The “And Then Some” years take you through the post-Vietnam war era and beyond as he tries one money-making scheme after another until he hits his stride, eventually settling down to a life in Hawaii with one woman and realizing after a couple of hospitalizations that although he may still be that wild and crazy kid at heart he still has to put up with the vicissitudes of growing up and growing old.

Wintner’s writing style is part stream of consciousness, even psychedelic poetry at times, introspective and philosophical. You feel like you’re in his head when he describes what it’s like to be tripping.  “I felt woefully average without the speed, the feeling, the look, the view, the centrifugal and centripetal forces gently opposed, with me conducting from the podium.
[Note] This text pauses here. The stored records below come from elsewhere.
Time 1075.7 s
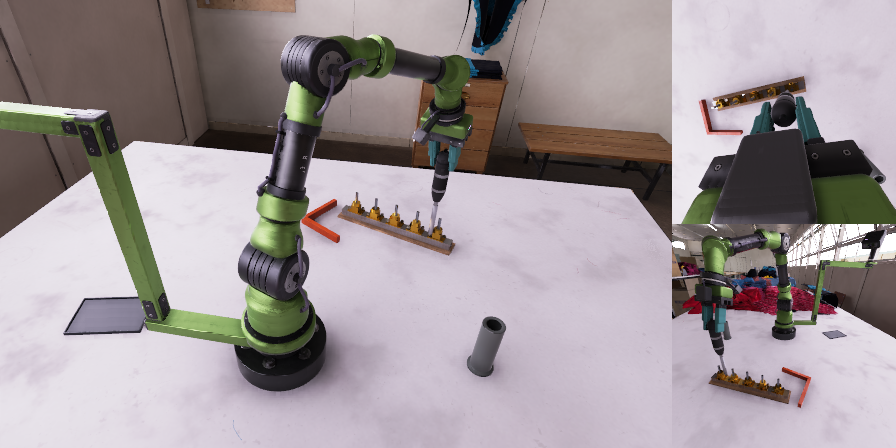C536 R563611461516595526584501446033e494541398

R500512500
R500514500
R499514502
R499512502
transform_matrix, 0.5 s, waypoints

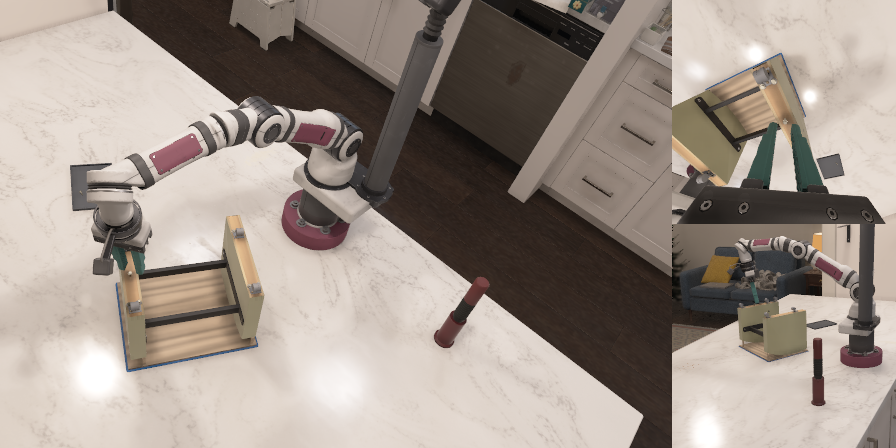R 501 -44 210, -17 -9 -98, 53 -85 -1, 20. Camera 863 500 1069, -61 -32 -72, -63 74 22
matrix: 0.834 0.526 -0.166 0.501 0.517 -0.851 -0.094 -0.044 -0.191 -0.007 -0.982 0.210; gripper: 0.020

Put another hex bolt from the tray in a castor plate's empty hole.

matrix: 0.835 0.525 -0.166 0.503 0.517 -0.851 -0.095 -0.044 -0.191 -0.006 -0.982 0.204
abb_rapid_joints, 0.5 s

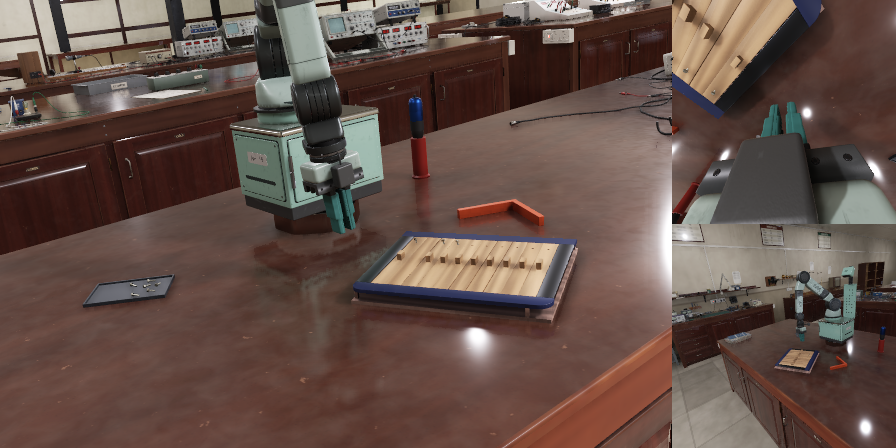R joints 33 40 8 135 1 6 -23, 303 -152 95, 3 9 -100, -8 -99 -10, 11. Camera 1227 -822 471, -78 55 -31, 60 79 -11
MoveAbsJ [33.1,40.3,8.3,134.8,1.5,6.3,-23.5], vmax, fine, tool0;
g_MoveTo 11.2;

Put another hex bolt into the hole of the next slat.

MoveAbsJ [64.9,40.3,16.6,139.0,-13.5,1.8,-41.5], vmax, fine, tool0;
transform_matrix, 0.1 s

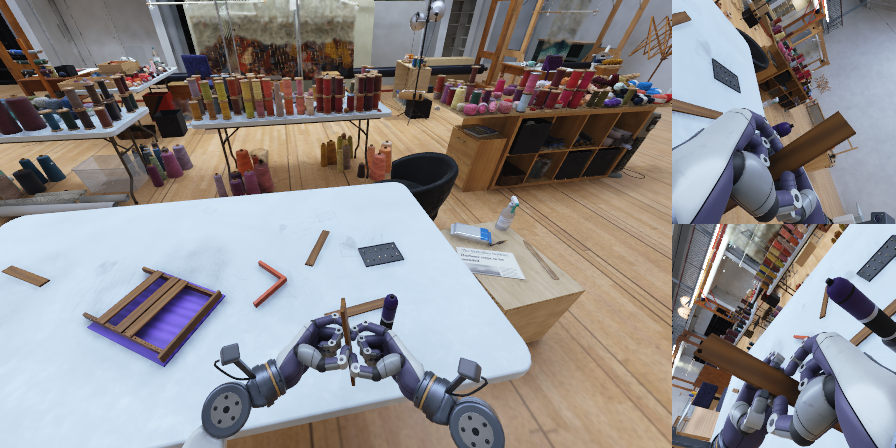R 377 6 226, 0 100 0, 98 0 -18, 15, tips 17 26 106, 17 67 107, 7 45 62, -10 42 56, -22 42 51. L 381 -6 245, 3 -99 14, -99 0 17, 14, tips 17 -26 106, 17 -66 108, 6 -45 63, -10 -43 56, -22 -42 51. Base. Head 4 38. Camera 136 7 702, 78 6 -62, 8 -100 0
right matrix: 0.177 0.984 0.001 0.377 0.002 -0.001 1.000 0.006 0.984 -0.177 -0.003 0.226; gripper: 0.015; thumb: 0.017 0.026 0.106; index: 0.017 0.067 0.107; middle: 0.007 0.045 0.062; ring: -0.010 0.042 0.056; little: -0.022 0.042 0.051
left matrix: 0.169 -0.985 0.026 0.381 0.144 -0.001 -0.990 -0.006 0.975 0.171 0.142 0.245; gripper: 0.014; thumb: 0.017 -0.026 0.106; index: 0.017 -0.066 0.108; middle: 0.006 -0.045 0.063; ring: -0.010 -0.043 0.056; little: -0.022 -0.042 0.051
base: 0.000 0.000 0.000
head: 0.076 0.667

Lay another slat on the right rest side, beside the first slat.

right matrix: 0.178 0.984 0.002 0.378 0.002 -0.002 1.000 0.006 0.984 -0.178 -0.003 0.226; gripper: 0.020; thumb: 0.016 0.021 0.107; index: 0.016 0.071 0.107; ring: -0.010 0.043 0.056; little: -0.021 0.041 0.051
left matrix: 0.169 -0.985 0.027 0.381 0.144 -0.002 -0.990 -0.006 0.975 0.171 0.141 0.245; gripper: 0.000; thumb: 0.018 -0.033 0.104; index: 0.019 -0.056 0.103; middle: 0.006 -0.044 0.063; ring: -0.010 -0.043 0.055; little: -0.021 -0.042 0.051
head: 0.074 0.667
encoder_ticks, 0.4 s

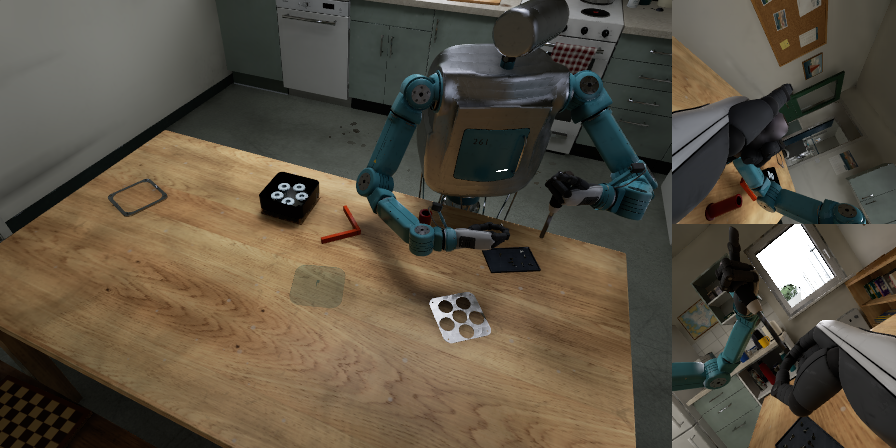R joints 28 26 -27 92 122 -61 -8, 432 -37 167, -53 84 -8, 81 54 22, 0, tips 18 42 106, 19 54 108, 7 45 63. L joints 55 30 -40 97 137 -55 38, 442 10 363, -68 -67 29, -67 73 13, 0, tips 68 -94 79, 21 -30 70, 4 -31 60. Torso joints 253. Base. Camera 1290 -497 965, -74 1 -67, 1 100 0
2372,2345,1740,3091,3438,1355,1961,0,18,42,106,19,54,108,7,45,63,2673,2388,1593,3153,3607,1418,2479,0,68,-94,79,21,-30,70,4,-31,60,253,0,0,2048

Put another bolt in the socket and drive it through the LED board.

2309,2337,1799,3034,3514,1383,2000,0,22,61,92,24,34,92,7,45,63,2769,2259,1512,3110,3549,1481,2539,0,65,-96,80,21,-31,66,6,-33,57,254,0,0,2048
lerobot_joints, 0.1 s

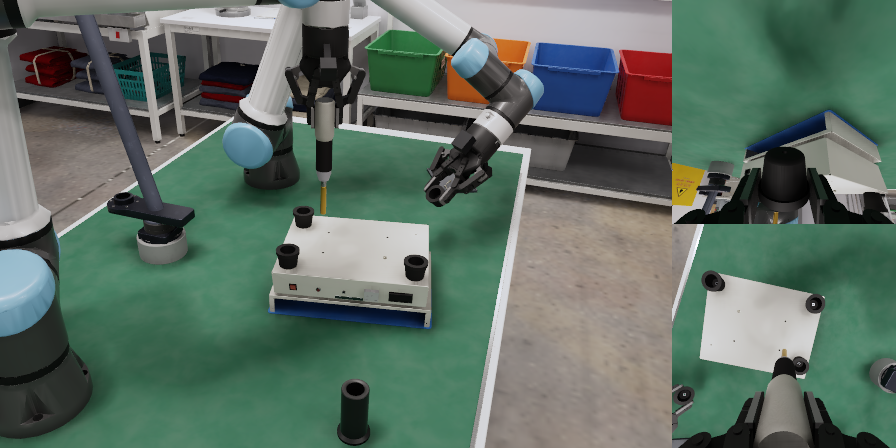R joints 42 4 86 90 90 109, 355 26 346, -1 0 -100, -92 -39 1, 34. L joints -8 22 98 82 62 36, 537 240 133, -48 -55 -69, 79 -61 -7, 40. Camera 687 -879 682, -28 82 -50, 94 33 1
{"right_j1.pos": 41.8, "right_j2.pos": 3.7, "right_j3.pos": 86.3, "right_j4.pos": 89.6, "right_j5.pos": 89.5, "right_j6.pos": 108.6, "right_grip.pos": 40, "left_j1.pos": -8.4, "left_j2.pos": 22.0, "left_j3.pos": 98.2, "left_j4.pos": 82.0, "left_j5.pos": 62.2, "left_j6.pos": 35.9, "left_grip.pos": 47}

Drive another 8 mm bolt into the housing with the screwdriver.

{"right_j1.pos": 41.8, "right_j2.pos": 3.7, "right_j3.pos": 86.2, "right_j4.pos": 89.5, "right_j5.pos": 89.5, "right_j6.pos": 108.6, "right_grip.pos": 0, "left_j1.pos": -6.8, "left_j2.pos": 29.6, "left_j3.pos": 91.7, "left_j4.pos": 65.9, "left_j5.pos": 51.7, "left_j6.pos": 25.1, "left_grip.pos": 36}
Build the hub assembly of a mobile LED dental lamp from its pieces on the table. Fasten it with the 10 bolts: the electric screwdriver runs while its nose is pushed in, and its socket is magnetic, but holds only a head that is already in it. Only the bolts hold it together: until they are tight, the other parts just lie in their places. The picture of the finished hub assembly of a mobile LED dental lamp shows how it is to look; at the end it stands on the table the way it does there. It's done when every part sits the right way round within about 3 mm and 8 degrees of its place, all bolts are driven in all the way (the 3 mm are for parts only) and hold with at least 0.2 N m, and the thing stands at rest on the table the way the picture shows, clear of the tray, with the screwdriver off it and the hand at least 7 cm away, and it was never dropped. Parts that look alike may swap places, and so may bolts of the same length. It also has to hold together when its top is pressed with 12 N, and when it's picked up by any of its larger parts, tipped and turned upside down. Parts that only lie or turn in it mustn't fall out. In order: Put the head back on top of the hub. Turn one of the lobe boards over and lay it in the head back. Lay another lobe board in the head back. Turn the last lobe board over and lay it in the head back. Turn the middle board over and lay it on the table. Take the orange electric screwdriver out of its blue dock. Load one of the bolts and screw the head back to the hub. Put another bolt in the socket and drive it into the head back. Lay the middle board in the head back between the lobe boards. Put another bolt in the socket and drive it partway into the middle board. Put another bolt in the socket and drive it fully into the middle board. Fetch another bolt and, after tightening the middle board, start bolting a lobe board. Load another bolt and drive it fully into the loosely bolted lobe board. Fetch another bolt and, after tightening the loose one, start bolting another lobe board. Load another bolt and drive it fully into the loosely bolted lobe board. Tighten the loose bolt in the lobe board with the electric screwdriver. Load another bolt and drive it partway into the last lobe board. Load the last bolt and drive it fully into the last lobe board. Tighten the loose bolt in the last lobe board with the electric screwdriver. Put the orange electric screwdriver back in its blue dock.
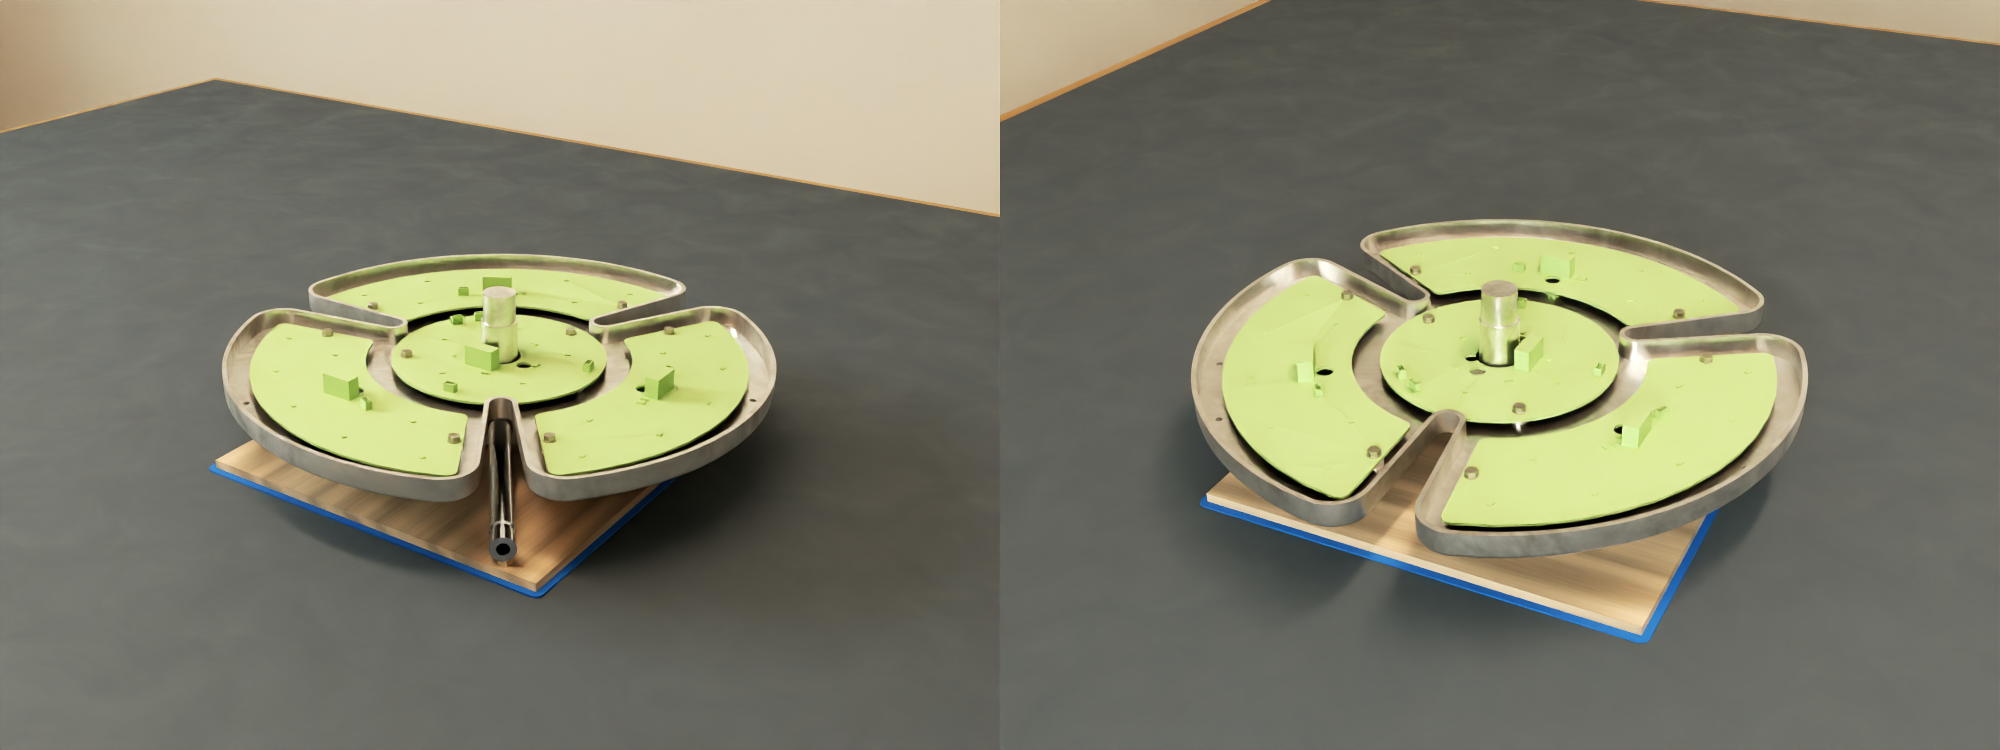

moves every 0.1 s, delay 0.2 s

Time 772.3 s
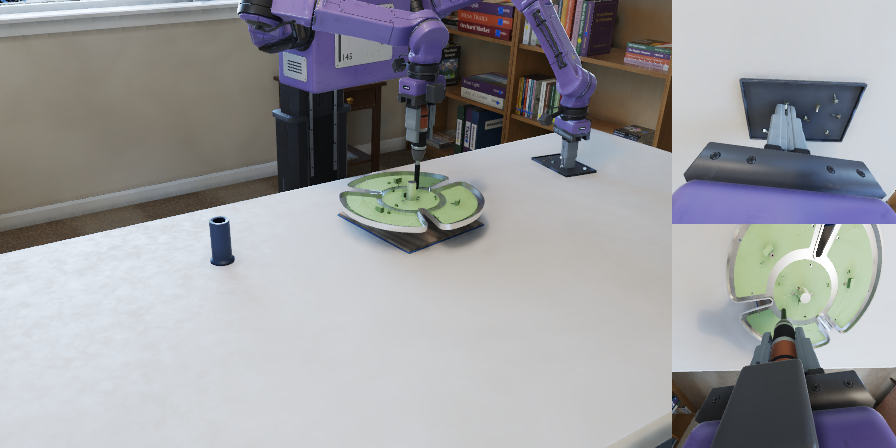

This was the World Youth Symphony Philharmonic—or had been till the music slammed into silence…” Pot, speed, LSD were the signs of the times, but through it all Wintner had the sense and survival instincts to stay away from the hard core stuff and land on his feet. This was no slacker, but a young man with a beating heart who insists on finding his own way and never settling.

If you missed this period of history you’ll enjoy his lust-for-life exploits, either breathing a sigh of relief that you can do so vicariously, or wishing you’d been there, up close and personal with him, taking risks, living on the edge, thumbing your nose at the jaded generation that came before.

And if you were fully immersed in that golden era, you’ll enjoy reliving the flashbacks that take you back to a feel-the-love time that we’ll never see quite the likes of again.